Putting it in a simpler way, a system can add or delete a word from its 'dictionary' which is stored in its local storage. Once I do something I need to inform everybody else so that they can do the same. Each system is multi-threaded to enable maximum efficiency and concurrency. However the systems need to have concurrency control so that no system would have more than one thread enter its critical section simultaneously. Basically our job is to implement a 'quorum' algorithm, many of which have been proposed by many papers. We need to take care of deadlocks, a new node joining, an existing node leaving, and mutual exclusion. After extensive searching and evaluating, we found that Maekawa's A N^(1/2) Algorithm for Mutual Exclusion in Decentralized Systems is effective and relatively easy to implement. After spending some time we correctly implemented the whole system. A node can join or leave anytime it feels like without disrupting the updating of information at each node. How about a big hand for the brains :-)

Eye Detection Program
It's self-explanatory. The program is given an image and is supposed to tell you where eyes of people are located. As you can see finding eyes reliably is extremely easy for people to do but difficult for machines to do. I used Matlab because it has a very useful image toolbox that I can use to my advantage. Anyway my approach is broken down into two stages: find the face, and then find the eyes. To find the face, I designed two methods: one utilizing the high symmetry of a human face and the other using average face matching.

In the first method I scan the image for the region that has the best symmetry, and then perform some optimization to get better results. Also I apply a skin filter (2 types the user can choose from) to the face detection window to further shrink down the search space.

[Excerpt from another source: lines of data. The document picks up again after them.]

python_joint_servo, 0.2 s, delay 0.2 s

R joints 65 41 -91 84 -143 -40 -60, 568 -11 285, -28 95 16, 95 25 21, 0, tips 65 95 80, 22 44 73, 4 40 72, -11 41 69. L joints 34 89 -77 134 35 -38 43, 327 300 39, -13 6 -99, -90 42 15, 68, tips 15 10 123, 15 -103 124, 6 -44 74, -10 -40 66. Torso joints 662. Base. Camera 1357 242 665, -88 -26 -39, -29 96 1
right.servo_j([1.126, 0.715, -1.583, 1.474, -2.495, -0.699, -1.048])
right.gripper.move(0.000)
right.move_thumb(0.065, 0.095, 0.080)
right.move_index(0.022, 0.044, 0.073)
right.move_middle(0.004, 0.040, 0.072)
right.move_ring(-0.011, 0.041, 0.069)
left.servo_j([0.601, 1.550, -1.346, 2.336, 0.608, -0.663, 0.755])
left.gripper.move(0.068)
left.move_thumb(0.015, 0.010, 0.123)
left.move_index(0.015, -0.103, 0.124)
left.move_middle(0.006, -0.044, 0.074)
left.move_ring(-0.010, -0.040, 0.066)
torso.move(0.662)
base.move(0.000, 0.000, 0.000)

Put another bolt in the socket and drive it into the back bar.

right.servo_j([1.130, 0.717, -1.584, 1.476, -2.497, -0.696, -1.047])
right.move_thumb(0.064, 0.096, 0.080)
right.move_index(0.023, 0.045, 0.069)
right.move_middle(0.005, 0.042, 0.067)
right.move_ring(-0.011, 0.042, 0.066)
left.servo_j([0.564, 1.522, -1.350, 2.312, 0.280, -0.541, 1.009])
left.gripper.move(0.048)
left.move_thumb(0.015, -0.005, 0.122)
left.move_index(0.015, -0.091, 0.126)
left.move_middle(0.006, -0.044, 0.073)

In the second method I scan the image for the region that has the best correlation with the given average face template. To find eyes I also implemented two ways: rule-based one and average eye-matching. The rule-based method simply means the program tries to find two clusters of dark pixels (eyes are dark...) with some constraints applied to them. It takes too long and is highly error-prone. The average eye-matching, however, is extremely fast and gives accurate results, but user must supply the approximate ratio of the face size to the image size. This requirement renders this method less practical because ideally, user shouldn't tell the program anything other than the image itself.

Anyhow, I made is so that the user can choose any combination of methods via command-line options. I tested my system with 30 images and got about 80% accuracy. The following are a snapshot of running my program (symmetry for face finding and average-eye matching for eye finding):

Eye Detection Software Trial Run Results with Matlab

Network Intrusion Detection
My professor's lab has developed a network intrusion detection called LibAnomaly that tries to detect anomalous behavior in a log file or other system-generated record. Basically we want to know if users are not trying to break into the system by issuing dangerous or suspicious system calls. For example, if I observe that this user never touches /sbin/directory for the past 5 years and today he or she accesses the directory, I know something fishy may be going on.

Their system implements several learning models, and I added another model to it. I used a trie, or a radix tree, to store training data. Given the log record, I get a score of each query string in that log depending on how well its prefix is matched, how well its suffix is matched, how many characters are matched, and other measures. The higher the score, the less probability the string is an anomaly. This is basically a data structure thing; it doesn't really have anything to do with networking protocol or structure. Implementing a trie is not simple but doable :-)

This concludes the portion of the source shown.